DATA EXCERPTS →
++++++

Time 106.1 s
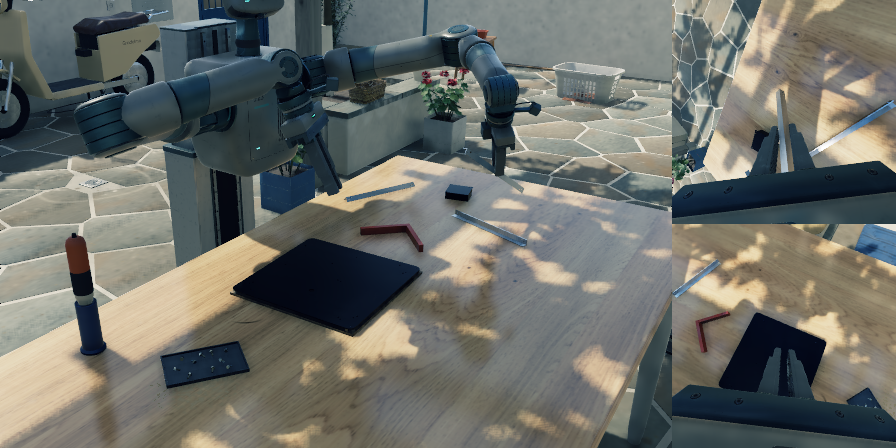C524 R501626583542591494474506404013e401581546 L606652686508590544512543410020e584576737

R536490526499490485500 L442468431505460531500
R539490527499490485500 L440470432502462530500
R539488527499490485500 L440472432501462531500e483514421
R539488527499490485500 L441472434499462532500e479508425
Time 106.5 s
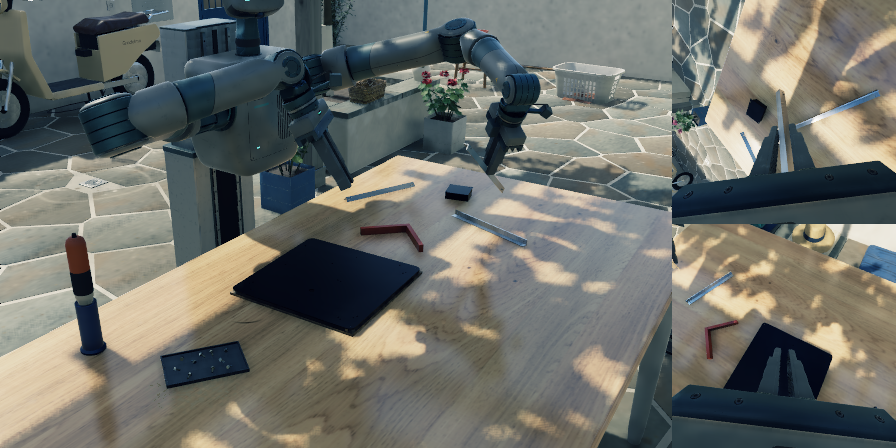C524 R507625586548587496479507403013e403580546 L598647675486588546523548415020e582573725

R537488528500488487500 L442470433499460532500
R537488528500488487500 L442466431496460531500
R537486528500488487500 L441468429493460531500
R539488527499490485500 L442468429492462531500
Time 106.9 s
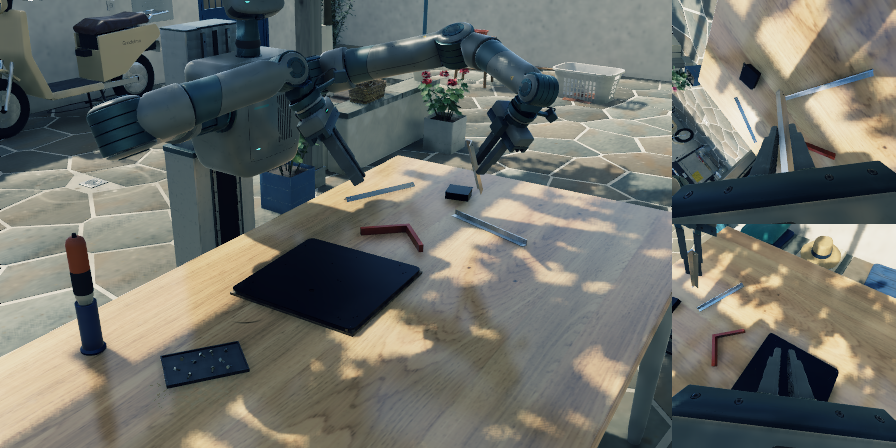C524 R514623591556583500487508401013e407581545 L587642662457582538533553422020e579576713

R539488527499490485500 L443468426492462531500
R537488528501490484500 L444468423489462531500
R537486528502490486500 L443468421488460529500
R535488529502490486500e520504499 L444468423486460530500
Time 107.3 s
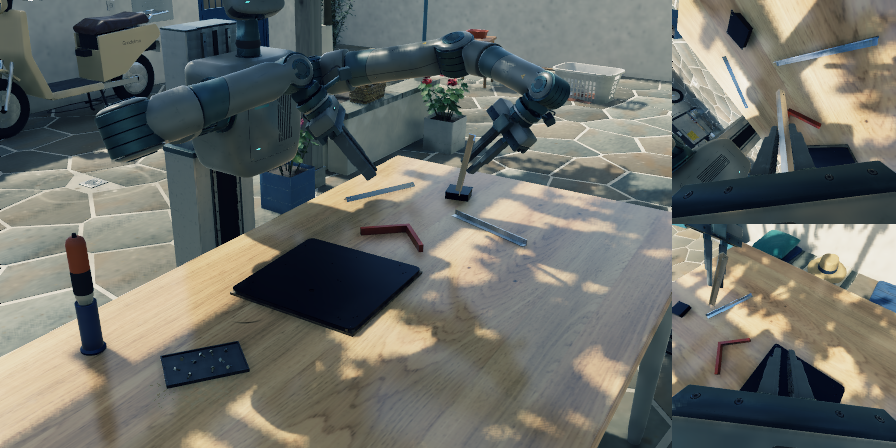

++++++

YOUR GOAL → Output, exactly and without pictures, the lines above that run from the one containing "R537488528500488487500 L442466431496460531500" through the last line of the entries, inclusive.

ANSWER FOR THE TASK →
R537488528500488487500 L442466431496460531500
R537486528500488487500 L441468429493460531500
R539488527499490485500 L442468429492462531500
Time 106.9 s
C524 R514623591556583500487508401013e407581545 L587642662457582538533553422020e579576713

R539488527499490485500 L443468426492462531500
R537488528501490484500 L444468423489462531500
R537486528502490486500 L443468421488460529500
R535488529502490486500e520504499 L444468423486460530500
Time 107.3 s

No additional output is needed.